The truth is, I have been absent from this written world for a wonderful reason. I have, at last, and for now, anyway, pulled myself out of the muck and mire that is my depression. (Now, for the love of all things holy, let’s all please knock on some wood together.) I’ve not been writing because I’ve been out living! Doing busy, normal, happy things! Without the three-hour naps in the afternoon, without the nighttime dread of the following morning (well, almost, because still, I will always be the person who snoozes three times and wishes for a nap as soon as she is out of bed). Without the crippling fear of leaving the house or the distinct, stomach-wrenching feeling that nothing at all in this life matters.
Instead, I’ve been reading at the beach. I’ve been helping a friend with her little ones (is there anything happier than a two-year-old who gazes up at you when you wake him from his nap and says, “Auntie Lauren, I’m glad you’re here!”?) I’ve been painting our master bedroom and refashioning it into a relaxing, clutter-free haven from the rest of my cheerful, lived-in apartment. I’ve been enjoying time with family: celebrating my father’s semi-retirement from the local fire department and meeting an aunt and cousin for lunch with my mom to reminisce about our sweet Gram.
And in all these good, good things of life, I managed to cram the fact of my depression into a teeny, tiny box and shove it way back, into the corner of my mind, and ignore it for awhile! Well, mostly ignore it, anyway. Of course I’ve kept up with therapy appointments and my medication. I’m not throwing caution to the wind, and I’m under no illusions that I am actually depression-free, because I don’t think that will ever be a reality for me. But as I felt more well, and engaged more fully with the world around me, it became hard to want to sit down and write about the disease that has taken those things from me before. Why would I want to continue to write about mental illness, force myself to think about the difficulties with which it has engendered my life, when I finally felt able to just go about my business and live?
And so, as days strung together into weeks, and those weeks into months, my accidental summer hiatus from blogging unfolded itself into my lap and stayed there. Whereas previously I had thought constantly about the blog, jotting down new ideas for posts and checking my views, I now felt strong enough to give myself freedom from that. I had new, real-world obligations and engagements, and my therapist viewed it as a healthy thing that I was not making myself beholden to my blog followers (sorry -- I really do love you!) since it is, in fact, my blog, not anyone else’s. It was good to remind myself that I didn’t owe this writing to anyone.

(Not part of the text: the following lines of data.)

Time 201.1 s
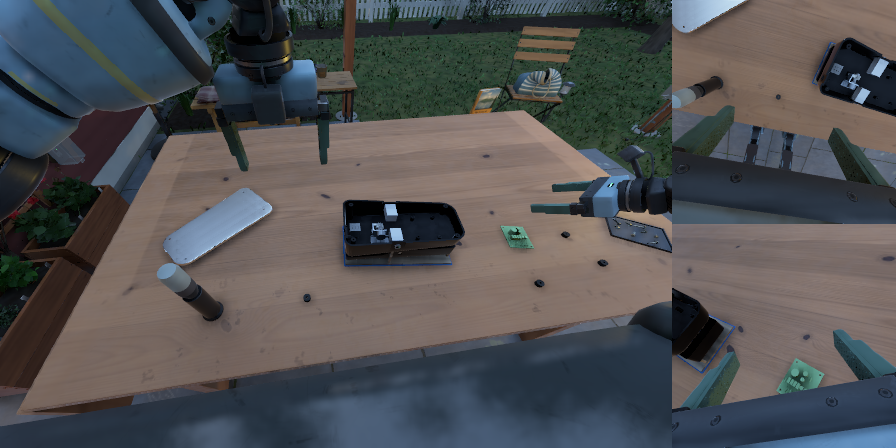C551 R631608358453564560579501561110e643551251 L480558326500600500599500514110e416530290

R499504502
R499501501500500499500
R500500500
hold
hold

But time has passed and I am learning to settle into life as a mentally healthy person. (Once again, and I cannot stress this enough: I am not taking this for granted, and I am certainly not magically healed. I’m just doing better.) And I have found that I do miss the writing, and the processing that it helps me do as I pick my way through the brambly, overgrown pathways of living with depression and anxiety. And those of you who have reached out have made it clear to me that there is something of value here for others, as well. So rather than continue the hiatus, which has allowed me some time to enjoy the summer and heal privately, I will journey on publicly once again. I hope you’ll find the trek valuable, whether it offers you encouragement, solidarity, information, or understanding.
So, here we go again! Thanks -- as always --for being here.